I'm not writing enough.

The databases course I'm taking is all about "IOs", the number of disk reads and writes it takes a database system to service a query. In the examples, the data sets are too large to fit in the available memory, so they need to be stored on disks. Disk IOs are extremely slow, however, so the course treats them as the only interesting predictor of performance. But I'm working on a databases project, RAMCloud, that works in a completely different way, and all this talk about disk IOs seems archaic to me.

Still, there is something I can take away from the course. While RAMCloud doesn't have a tiny amount of memory to work with, my brain does.

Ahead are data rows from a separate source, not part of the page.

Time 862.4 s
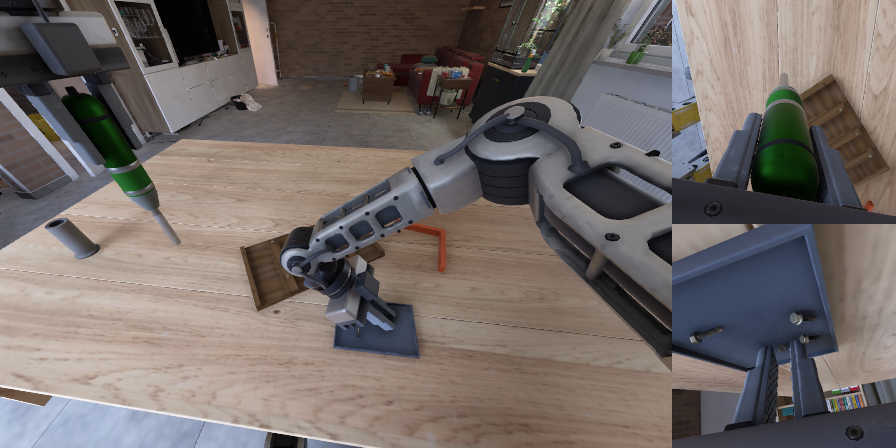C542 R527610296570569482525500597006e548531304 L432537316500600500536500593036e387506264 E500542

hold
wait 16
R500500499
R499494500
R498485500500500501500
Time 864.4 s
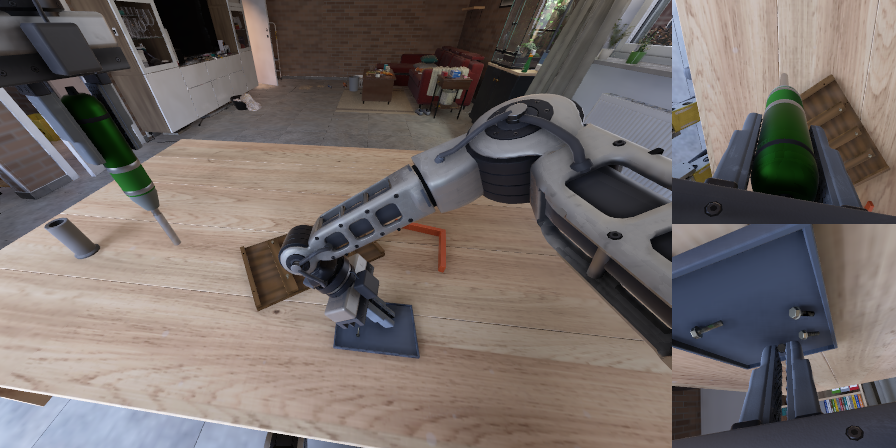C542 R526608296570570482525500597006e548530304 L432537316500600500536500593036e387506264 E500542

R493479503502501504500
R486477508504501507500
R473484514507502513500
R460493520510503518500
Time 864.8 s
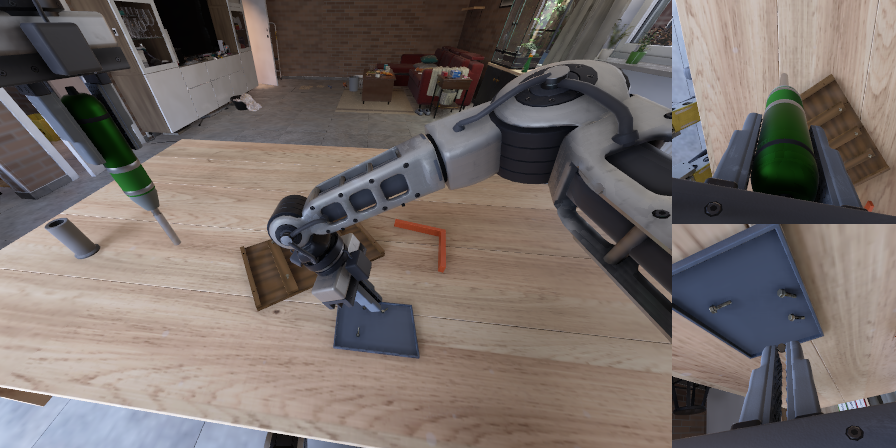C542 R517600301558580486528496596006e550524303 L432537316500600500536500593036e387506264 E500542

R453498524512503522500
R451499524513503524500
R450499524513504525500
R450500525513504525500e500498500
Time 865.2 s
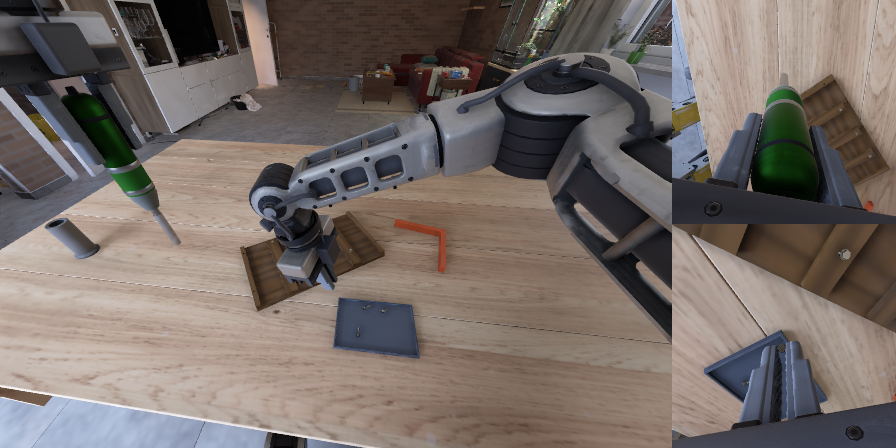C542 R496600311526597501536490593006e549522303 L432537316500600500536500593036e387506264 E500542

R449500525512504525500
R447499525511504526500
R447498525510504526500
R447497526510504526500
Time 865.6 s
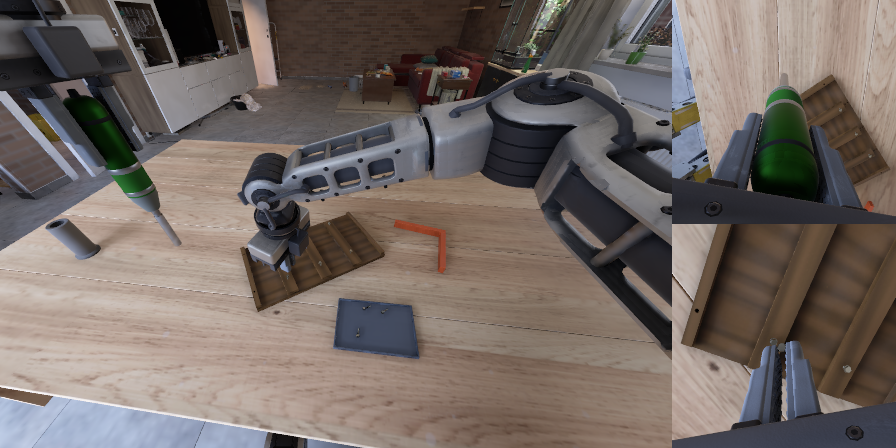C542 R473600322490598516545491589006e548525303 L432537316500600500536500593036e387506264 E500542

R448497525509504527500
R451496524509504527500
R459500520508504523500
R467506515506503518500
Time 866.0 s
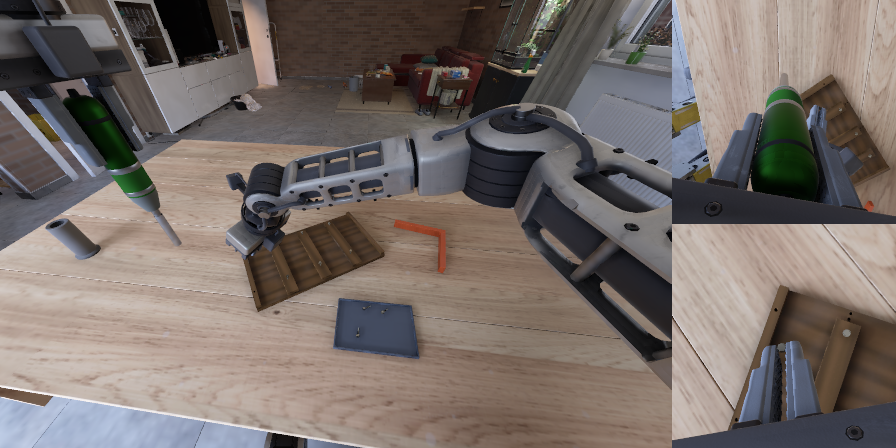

If my brain's memory is running low, despite the performance penalties involved, I need to write thoughts down and store them for later use. Otherwise, I'll forget what I've been thinking about and have to start all over.

In its current form, RAMCloud is an elegant but complex beast. We have a lot of design choices to work out, and we can't just take them one at a time. As I race from thinking about one design concern to the next, I rarely take the time to record my thoughts well enough to easily pick up the discussion later. The next time I come back to a topic, my brain panics, assuming that it's a new problem with no clear solution. Then, thousands of IOs later, I slowly pick up on my old train of thought. It's a waste of time. It's even worse when I interrupt other people and get them freaking out over the same thing, only to re-discover the solution together a few minutes later.

I just read an excerpt from Switch: How to Change Things When Change Is Hard by Chip and Dan Heath, which has two great examples of how costly interruptions can be. In the first, nurses make mistakes with medications because others (surgeons, even) are interrupting them. In the second example, hitting closer to home, software engineers delay their release schedule substantially by interrupting each other. I feel guilty. I've been interrupting my officemates and group members too much, and I think it's hurting everyone.

Here's what I'm going to do

To interrupt someone, I have to knock on an imaginary door. I'm going to make the person inside stop what they're doing, get up, walk to the door, and open it for me. By the time they get back to what they're doing, they will have trouble picking it back up. I need to justify why I'm knocking, and I need to come prepared.

Next, when I'm done with that conversation, or when I'm done with any task, that's a door I'm closing. Someone, maybe me, will eventually come back and open that door. It's my responsibility now to not waste their time later. If there's something they will need to know, it's up to me to write that down while I still remember.